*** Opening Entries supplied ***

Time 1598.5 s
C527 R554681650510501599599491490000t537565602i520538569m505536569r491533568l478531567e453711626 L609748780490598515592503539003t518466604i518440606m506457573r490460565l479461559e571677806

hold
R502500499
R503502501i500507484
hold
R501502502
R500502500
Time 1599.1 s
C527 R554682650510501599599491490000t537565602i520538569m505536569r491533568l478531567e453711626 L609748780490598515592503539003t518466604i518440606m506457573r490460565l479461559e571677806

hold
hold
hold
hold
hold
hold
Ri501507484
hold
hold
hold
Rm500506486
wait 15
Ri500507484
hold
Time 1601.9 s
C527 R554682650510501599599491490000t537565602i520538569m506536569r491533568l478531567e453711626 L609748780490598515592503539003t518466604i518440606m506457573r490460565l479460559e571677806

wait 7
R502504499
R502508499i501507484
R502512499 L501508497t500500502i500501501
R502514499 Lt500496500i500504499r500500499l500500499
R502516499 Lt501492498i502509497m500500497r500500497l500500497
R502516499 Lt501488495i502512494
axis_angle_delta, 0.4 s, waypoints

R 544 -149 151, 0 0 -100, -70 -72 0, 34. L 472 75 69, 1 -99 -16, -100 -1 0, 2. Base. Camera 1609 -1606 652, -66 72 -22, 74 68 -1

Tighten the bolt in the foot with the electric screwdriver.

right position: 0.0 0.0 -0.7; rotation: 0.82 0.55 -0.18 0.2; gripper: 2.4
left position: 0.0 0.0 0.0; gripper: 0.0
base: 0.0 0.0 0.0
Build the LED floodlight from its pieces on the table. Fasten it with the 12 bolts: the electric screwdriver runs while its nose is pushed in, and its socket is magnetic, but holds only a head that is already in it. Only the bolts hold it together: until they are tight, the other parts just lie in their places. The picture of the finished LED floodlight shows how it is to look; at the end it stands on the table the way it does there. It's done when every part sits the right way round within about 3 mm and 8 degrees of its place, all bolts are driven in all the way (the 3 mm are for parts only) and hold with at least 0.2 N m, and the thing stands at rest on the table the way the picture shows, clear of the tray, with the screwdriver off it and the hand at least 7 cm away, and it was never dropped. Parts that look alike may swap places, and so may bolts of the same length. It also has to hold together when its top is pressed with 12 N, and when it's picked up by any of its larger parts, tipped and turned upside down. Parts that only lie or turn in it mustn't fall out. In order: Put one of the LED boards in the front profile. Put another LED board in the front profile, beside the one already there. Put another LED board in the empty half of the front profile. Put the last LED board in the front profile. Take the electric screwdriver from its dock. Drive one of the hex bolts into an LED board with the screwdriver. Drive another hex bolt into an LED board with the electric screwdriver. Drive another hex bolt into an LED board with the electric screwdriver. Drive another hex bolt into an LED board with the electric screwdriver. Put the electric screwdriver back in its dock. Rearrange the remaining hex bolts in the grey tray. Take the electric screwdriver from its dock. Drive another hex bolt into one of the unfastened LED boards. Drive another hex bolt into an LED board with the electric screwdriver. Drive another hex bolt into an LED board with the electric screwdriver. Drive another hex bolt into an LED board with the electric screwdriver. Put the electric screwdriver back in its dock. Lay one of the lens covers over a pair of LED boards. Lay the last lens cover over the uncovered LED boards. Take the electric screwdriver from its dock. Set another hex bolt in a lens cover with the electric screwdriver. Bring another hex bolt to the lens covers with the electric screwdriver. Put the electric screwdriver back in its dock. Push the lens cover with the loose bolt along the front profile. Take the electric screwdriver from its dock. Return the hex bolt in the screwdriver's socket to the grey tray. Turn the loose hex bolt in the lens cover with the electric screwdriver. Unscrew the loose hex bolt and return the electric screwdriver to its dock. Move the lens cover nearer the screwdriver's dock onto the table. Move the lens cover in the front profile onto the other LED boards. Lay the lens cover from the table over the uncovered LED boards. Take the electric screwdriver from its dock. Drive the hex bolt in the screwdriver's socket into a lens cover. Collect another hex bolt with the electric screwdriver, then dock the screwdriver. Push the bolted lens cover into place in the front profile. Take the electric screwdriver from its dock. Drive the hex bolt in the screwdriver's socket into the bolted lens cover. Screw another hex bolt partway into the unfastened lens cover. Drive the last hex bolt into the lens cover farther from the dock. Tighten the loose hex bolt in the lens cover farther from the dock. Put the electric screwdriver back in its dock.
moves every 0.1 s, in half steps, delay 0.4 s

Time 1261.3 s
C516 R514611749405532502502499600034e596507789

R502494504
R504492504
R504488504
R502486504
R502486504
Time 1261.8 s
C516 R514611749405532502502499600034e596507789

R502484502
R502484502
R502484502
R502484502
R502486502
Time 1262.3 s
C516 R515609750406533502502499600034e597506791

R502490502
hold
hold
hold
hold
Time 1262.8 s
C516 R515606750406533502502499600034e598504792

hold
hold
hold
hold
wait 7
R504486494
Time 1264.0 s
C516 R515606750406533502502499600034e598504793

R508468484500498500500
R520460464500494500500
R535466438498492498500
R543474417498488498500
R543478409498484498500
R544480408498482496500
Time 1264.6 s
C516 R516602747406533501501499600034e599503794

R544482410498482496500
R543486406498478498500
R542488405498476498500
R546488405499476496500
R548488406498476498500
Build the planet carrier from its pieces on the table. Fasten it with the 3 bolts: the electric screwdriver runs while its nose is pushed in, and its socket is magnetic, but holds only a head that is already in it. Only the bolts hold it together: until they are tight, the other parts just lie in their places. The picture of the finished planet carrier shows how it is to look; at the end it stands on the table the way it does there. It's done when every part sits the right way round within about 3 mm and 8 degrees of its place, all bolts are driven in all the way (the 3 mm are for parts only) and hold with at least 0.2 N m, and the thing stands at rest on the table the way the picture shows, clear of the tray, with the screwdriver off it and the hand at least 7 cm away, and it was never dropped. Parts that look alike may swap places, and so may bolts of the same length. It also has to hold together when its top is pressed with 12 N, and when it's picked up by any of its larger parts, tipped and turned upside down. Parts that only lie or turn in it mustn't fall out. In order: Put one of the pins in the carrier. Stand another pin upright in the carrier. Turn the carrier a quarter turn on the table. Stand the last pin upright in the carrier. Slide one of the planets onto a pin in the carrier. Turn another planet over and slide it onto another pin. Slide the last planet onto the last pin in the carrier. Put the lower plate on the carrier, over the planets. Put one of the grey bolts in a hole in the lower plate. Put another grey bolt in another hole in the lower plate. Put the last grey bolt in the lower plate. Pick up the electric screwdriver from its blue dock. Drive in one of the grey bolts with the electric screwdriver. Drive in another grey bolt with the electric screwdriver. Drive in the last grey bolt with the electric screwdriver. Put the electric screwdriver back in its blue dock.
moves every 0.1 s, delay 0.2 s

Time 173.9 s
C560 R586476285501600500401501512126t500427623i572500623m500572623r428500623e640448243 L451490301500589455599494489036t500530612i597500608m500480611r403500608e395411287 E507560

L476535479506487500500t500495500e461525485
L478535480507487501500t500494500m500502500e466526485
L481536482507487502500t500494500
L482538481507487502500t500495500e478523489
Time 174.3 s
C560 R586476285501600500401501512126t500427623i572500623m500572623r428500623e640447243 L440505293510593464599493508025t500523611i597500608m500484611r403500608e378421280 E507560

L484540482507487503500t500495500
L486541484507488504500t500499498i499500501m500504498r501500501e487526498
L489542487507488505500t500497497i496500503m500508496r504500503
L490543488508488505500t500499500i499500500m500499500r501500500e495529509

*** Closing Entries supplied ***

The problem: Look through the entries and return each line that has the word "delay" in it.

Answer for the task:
moves every 0.1 s, in half steps, delay 0.4 s
moves every 0.1 s, delay 0.2 s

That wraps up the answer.